Gerardo shakes his head, sputters something like a laugh, and rests his head on the dash again. Before she leaves, Diana takes a folded piece of paper from her pocket and slips it into Gerardo’s shirt pocket, then she smiles and walks off. He’s too tired, far too gone, to even notice.
FOURTEEN
Lorena stoops over the Tuk-Tuk, prodding and pulling at the sheets of metal soldered onto it. There are a thousand silent questions suggested by every movement of her hands: how many shots will it take before a bullet flies into the cabin? How many arrows until the wheels are nothing but deflated knots around metal frames?
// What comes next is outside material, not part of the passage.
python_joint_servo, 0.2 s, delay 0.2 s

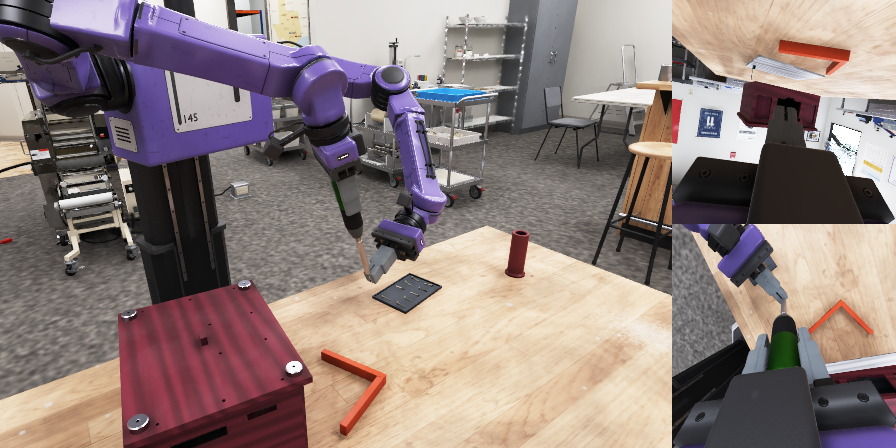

They needed Gerardo’s truck, and she feels that by failing to convince him to take them, they’ve already failed their mission.
Lorena's seen what the Red Eyes do to ordinary ‘sleep traitors,’ people who take sleeping pills. What they do to the Faithful is much, much worse. It’s so bad part of her wants to go back inside and just wait to die of exhaustion. But they need to do this. This is Anita’s purpose and Lorena’s promised her she’s going to help her fulfill it.
They’re the test subjects, the first expedition to what will hopefully become the world’s first sleep colony. Well, the first they know of. Soon, probably in less than a year, the only people alive will be those that followed Sleepers to holy sites like the Sleeping Place.
Anita sits inside the Tuk Tuk’s tiny cabin, watching as Gerardo and the others climb inside Gloria. She’s suddenly very aware of the difference between them. It’s not just the size of their respective vehicles, or how many weapons they have, it’s how prepared Gerardo and his crew are. How efficient. How deadly. The Faithful are a ragtag group in comparison, like Somalian pirates on a tiny speedboat next to a cargo ship that’s over a thousand feet long. Anita’s young, but she knows that this is the way of the world. Those that are truly good, truly faithful, will always be fewer and have less than those who are only out for themselves.